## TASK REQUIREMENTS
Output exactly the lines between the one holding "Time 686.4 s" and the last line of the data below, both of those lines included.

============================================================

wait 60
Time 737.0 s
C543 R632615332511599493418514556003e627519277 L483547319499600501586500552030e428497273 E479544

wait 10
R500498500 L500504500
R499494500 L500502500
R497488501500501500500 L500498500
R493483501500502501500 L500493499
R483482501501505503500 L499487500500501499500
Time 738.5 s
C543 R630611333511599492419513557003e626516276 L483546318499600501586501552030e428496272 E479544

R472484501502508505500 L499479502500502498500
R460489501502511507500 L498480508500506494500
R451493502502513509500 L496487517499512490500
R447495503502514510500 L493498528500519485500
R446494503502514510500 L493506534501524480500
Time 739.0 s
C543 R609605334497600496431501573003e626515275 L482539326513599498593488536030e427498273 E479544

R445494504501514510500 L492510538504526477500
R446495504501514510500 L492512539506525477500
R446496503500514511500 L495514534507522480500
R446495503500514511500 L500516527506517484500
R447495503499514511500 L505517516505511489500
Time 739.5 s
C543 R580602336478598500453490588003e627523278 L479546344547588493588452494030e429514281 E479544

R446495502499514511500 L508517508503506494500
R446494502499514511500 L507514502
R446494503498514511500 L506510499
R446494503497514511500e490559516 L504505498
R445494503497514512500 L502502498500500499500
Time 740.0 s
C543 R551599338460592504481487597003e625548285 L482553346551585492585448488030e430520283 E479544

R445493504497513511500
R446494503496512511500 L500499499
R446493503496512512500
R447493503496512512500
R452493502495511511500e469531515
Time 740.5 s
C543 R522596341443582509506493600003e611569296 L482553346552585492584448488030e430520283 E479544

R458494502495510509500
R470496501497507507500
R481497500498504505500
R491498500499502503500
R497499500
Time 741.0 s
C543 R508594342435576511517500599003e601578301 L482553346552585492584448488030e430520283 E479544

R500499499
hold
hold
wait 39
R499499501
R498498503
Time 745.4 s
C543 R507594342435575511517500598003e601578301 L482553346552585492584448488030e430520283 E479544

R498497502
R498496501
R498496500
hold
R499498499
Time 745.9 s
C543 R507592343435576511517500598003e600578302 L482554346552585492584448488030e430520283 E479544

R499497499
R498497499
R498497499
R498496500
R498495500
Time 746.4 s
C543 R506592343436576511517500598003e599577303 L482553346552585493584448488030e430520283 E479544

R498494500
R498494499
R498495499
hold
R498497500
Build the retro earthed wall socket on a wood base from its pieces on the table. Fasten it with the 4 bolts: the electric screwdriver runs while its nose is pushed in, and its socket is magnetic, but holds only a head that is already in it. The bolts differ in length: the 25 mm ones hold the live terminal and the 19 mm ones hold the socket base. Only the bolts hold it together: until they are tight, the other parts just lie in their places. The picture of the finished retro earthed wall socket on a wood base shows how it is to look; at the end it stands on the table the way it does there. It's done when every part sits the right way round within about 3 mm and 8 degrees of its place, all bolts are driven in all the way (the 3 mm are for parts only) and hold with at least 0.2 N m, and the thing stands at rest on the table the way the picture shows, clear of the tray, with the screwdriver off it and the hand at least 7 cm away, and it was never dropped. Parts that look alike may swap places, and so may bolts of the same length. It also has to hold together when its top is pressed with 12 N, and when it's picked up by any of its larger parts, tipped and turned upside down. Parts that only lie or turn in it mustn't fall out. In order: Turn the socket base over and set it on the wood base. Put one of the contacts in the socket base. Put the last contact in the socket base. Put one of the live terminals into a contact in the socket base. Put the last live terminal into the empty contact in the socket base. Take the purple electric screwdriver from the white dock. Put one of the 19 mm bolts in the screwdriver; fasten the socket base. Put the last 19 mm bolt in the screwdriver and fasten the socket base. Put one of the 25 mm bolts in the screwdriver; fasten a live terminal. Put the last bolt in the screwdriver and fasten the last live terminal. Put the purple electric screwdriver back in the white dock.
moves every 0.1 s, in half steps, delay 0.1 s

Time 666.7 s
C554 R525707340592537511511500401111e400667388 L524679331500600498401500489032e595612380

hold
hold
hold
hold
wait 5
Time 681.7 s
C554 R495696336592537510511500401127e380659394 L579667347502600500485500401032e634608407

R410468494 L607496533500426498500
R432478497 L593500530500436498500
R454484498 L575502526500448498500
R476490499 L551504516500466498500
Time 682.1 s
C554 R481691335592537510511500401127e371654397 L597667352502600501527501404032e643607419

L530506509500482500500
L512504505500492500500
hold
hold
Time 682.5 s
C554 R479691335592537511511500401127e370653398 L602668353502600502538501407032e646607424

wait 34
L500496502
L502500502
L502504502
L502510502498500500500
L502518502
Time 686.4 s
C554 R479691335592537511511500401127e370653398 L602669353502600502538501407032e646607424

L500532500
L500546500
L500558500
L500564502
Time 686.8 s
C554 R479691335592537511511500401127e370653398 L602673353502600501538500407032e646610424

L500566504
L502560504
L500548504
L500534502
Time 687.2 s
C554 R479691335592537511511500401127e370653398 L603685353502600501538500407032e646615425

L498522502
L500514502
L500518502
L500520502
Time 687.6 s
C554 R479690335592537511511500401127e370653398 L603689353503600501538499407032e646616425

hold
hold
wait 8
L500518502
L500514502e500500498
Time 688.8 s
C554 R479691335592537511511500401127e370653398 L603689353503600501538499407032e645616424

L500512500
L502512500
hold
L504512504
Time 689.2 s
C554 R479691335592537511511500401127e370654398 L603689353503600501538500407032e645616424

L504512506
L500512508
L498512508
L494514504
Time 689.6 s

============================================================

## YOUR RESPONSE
Time 686.4 s
C554 R479691335592537511511500401127e370653398 L602669353502600502538501407032e646607424

L500532500
L500546500
L500558500
L500564502
Time 686.8 s
C554 R479691335592537511511500401127e370653398 L602673353502600501538500407032e646610424

L500566504
L502560504
L500548504
L500534502
Time 687.2 s
C554 R479691335592537511511500401127e370653398 L603685353502600501538500407032e646615425

L498522502
L500514502
L500518502
L500520502
Time 687.6 s
C554 R479690335592537511511500401127e370653398 L603689353503600501538499407032e646616425

hold
hold
wait 8
L500518502
L500514502e500500498
Time 688.8 s
C554 R479691335592537511511500401127e370653398 L603689353503600501538499407032e645616424

L500512500
L502512500
hold
L504512504
Time 689.2 s
C554 R479691335592537511511500401127e370654398 L603689353503600501538500407032e645616424

L504512506
L500512508
L498512508
L494514504
Time 689.6 s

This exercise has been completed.